3. What is your concentration or theme in collecting now, if any?

I started by collecting based solely on what appealed to me at an intuitive level, it was only later that I realized what my theme was by examining what I had assembled. One day a photographer saw my collection and said “Oh, you are a black-and-white people guy.” By that he meant that most of my collection is black-and-white, and most images have a person in them, although only some would be considered portraits, others set-up photographs, fashion work, reportage, etc. I believe that Helmut Newton dryly remarked once about landscapes something like, “They all tend to be a bit dull, don’t they?” I suppose that extroverts find people pictures more appealing and introverts are drawn to landscapes due to their internal orientation. Landscapes are only 2% of my collection, but I do enjoy the few that I have quite a bit.

4. What is your approach? Do you go on instinct? Do you buy from galleries, dealers, auctions, and/or directly from artists?

I have purchased from galleries, dealers, auctions, artists, garage sales, and other collectors. Some of the photographs that I treasure most cost less than a few hundred dollars. A piece must have something that appeals at a deep and timeless level, photographs involving celebrity bore me and are ephemeral. I want something that speaks to a deeper spiritual level of life or the human experience, and often I cannot always articulate or understand why something is successful in that way.

5. Is there any other photography collector you especially admire?

I admire my friend Herbert Lust, a great Witkin collector and art collector in general. He taught me that you must only buy what you love and want to live with, and that a great work of art has some quality of mystery to it. If you can completely articulate why it is appealing and good, it probably is not going to be compelling or long lasting in its merit.

6. Is the idea of collecting vintage work important to you?

Vintage for me is interesting in that it conveys the artist’s original intent properly. For example, vintage Disfarmer prints are completely different from the posthumous prints made from negatives discovered later, in that the original prints have burning and dodging which reflects a gentleness Disfarmer had to the human imperfections laid bare by his sharp and large negatives.

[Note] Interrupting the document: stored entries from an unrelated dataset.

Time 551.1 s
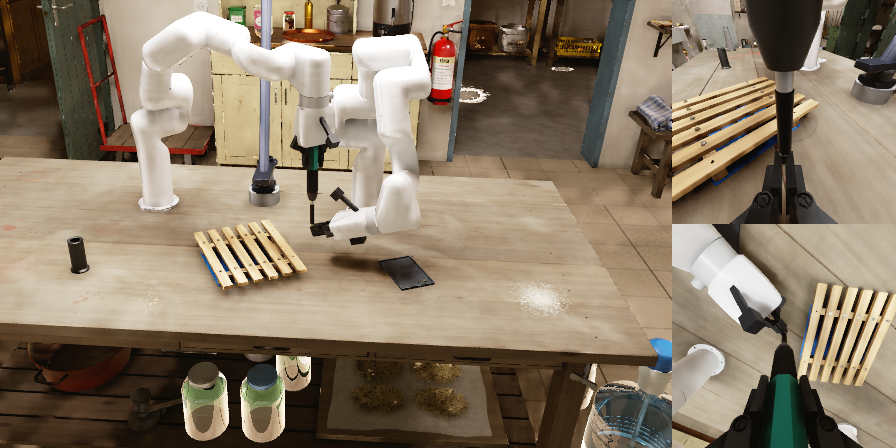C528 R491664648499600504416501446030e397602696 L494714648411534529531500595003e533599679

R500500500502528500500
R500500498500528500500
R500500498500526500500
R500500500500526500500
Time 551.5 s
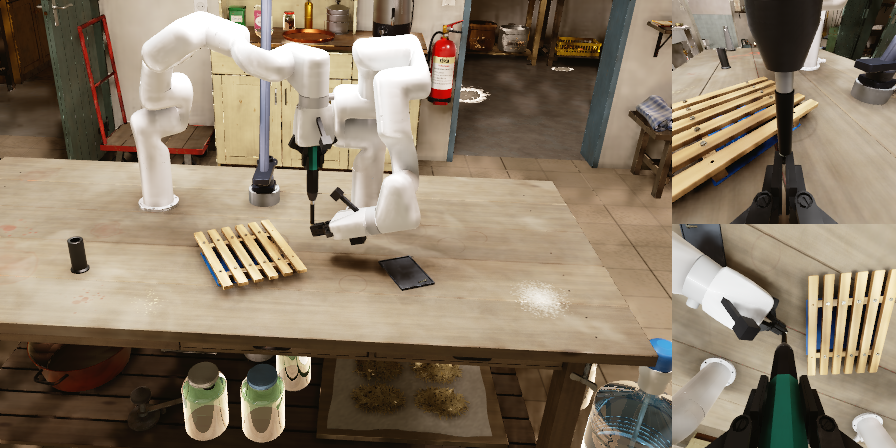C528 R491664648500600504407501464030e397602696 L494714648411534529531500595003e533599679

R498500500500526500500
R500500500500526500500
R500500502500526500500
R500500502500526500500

If, as Ansel Adams said “the negative is the score and the print the performance,” then the vintage print, if it is a good one, can be like stepping back in time to see a beautiful performance exactly as the master intended.

7. How important is investment potential versus esthetic pleasure in choosing what to buy?

If one is spending a good deal of money on a work of art, he or she should buy carefully and at a fair price. That said, buying art in hopes that it will increase in value is a dull endeavor and holds no interest. There are far easier ways to make money, and it is a cynical exercise to simply acquire what one believes others will pay more dearly for in the future.

8. If there is one picture you would like to buy but haven’t been able to, what would that be?

A vintage print of Steichen’s portrait of Gloria Swanson.